I bought this off the stands when I was 13, and it blew my little mind (though you're right -- that Miller/O'Neill story is still a mess!)
I had my copy confiscated by my Latin Teacher. He gave it back after I pleaded my case that it was Parody.
I like SR Bissette's comic. It's actually *about* violence, in a thoughtful way. And the art is beautiful as always. The bottom panel of that ninth page is amazing. I've never seen anything like that.
I have that same flannel, Jim. Good taste! Lol.
Hey guys, Thanks for taking a look at this. I do agree it's a failure on the writing side, but I figured you guys would like the art, and | do agree the strongest pieces are the Hama ones. Recondo Rabbit sticks with me because it goes so hard on the Vietnam/PTSD on the writing side then doing it in funny animal form, it goes past funny to something kinda queasy and almost horrific for me, the way it contrasts between the two.
I promise if I suggest anything else again it will have better writing!
Take care, love the channel.
BIZARRE ADVENTURES was a unique collection of tales which launched characters like PARADOX by Bill Mantlo and STAR-LORD by Engalhart. The Horror issue has excellent work by Bissette in a wild Dracula origin tale. Keep the Kayfabe comin'!🖖♾
Huh, the rabbit war story is interesting. The concept reminds me of a manga called Cat Shit One which is a funny animal comic set in the Vietnam war.
That Art story is AMAZING ! I don't why you guys don't connect with it.
Good video boys 💪🏾
I can kind of see the point you're making at the end, but what is a short story that you might cite as a counter-point of having been well done?

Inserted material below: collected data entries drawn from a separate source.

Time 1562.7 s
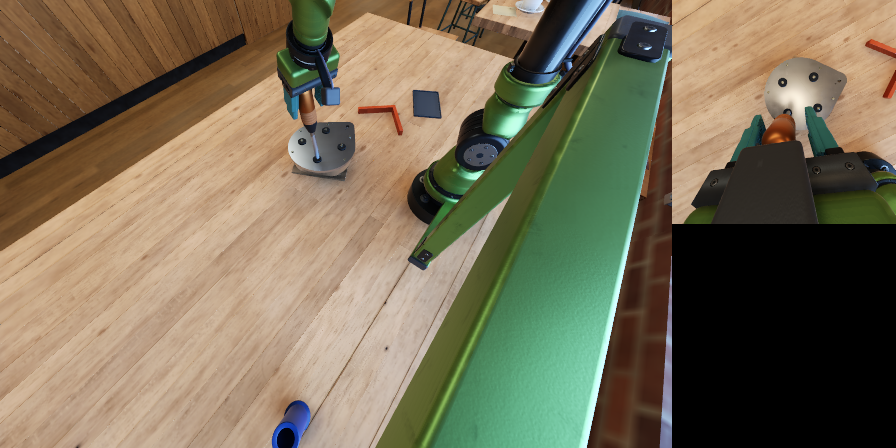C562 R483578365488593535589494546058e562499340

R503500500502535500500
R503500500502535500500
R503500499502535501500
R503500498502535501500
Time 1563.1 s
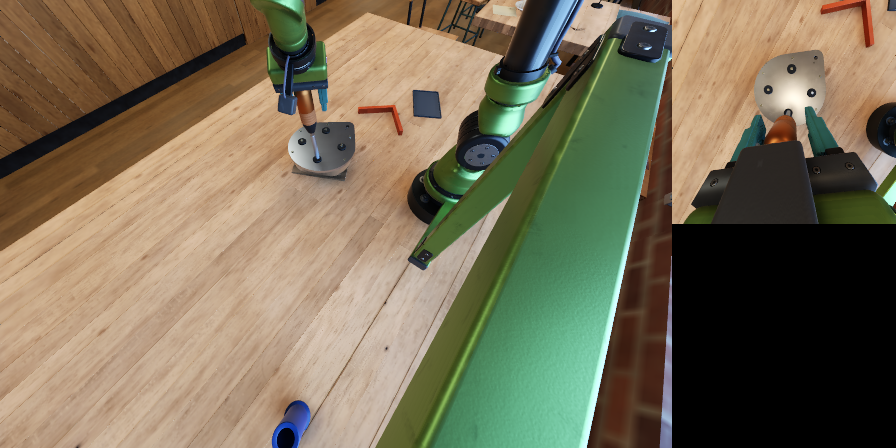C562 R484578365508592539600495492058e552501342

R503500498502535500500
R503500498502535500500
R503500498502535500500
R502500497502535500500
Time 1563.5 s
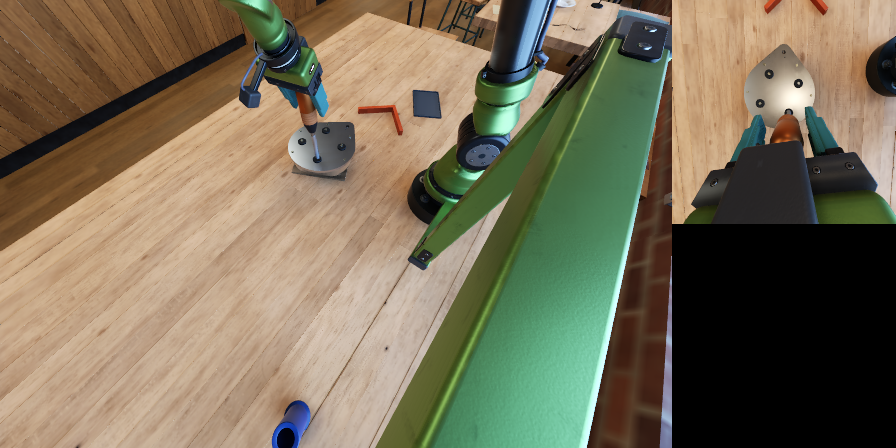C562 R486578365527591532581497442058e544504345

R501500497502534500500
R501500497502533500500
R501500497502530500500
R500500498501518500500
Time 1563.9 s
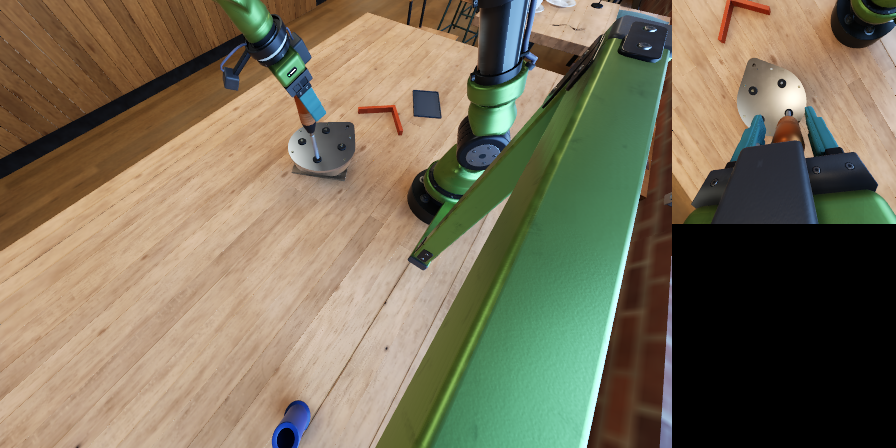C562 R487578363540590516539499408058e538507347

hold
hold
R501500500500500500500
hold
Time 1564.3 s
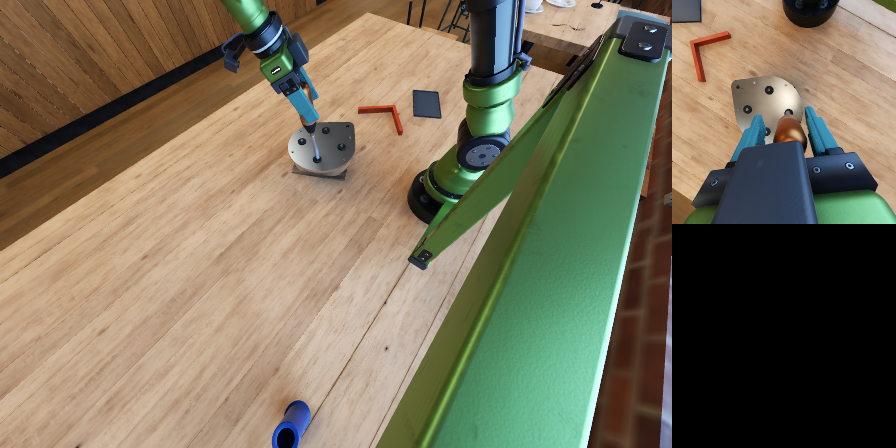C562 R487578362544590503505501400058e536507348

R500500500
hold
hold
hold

Hey. Are those girls in Larry Hama's story the inspiration for Michael Golden's cover to Savage Tales #1?
I mean there's a side car and if I remember correctly one is blonde the other brunette.
You guys should do one on Jose Bea's Peter Hypnos stuff from Eerie.

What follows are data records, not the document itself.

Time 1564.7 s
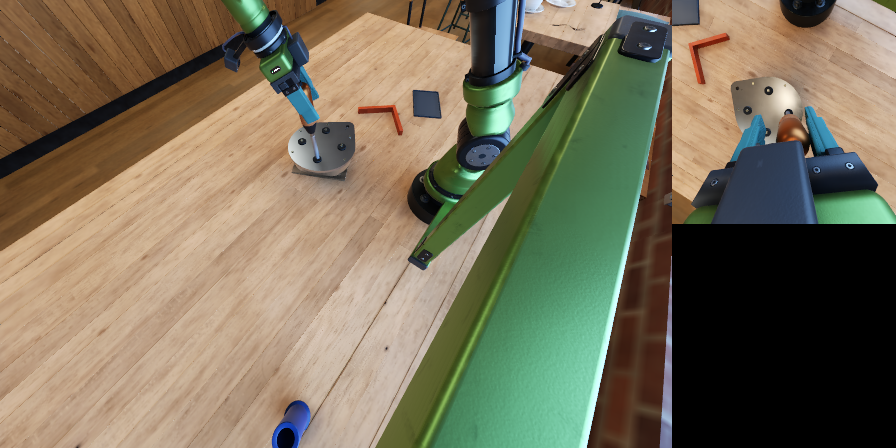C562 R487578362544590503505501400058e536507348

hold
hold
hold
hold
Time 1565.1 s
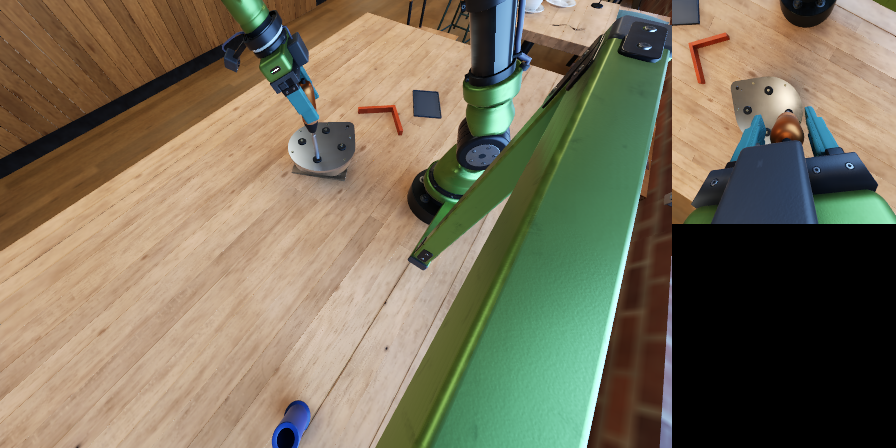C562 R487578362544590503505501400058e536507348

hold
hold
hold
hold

Wow, my memories of this don't match up with the slightly negative take here. And since I recently ran across this issue when I was unboxing 20 shelves worth of magazine-sized comics, I'm going to go grab this and read it. Be back in 30. OK, yeah, don't get the negative comments. I saw things differently in cases. My take on the Herb Trimpe story was that this was kind of a parody of Sgt. Fury and his Howling Commandos (1963). I see the Vietnam parallels now that you point them out, but I still can't escape the Sgt Fury mirroring. But I read the whole thing through and enjoyed the trip back 40 years ago. And back then, I was sad that this was the last issue. This was the era where Marvel really was trying to make comics for adults (late 1970s through early 1980s), and I guess that market was just too small.

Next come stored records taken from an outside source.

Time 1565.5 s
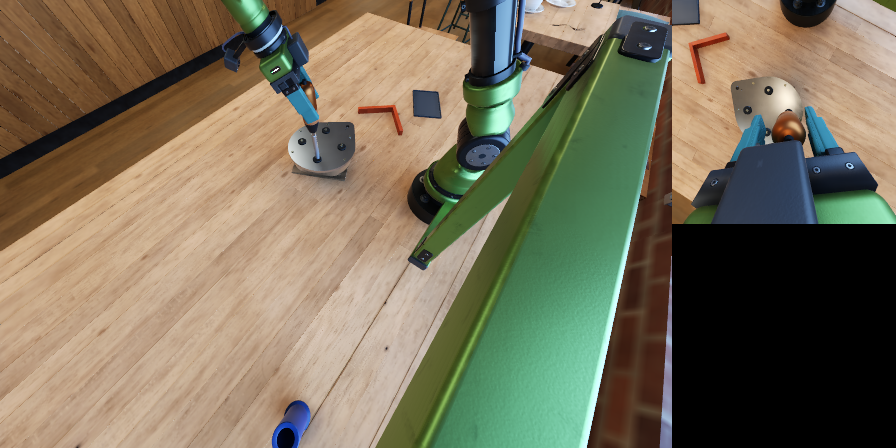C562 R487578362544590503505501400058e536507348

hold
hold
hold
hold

My counterpoint would be it's not that the market for adult comics was small, au contraire there were plenty of underground hits, and heavy metal and Warren Magazines make good bank and had great distribution on news stands along the US coasts. And that's not counting how in Canada we had access to 2000 AD collections and how the eastern provinces had access to the entire bande dessin market. No this is not an issue of the size of the market, this really is an issue of quality on the news stand and since this is bizarre adventures but not Marvel Epic Magazine quality and this is in the beginning of Shooter's era, it feels like there's a grokking for something and when you can get a Warren magazine on the same 1970's magazine block with anthology stories that are more "feature complete" as it were with a bigger bang for the bucks. And in a healthy robust market with a lot of choice you've got aim for a high bar after Metal Hurlant / Heavy Metal is the high water mark you'd have to compete against (which oddly enough with the B+W Conan magazine they kinda sorta did), and if you're work is kinda middling and confusing it ain't going to pass muster with the reader.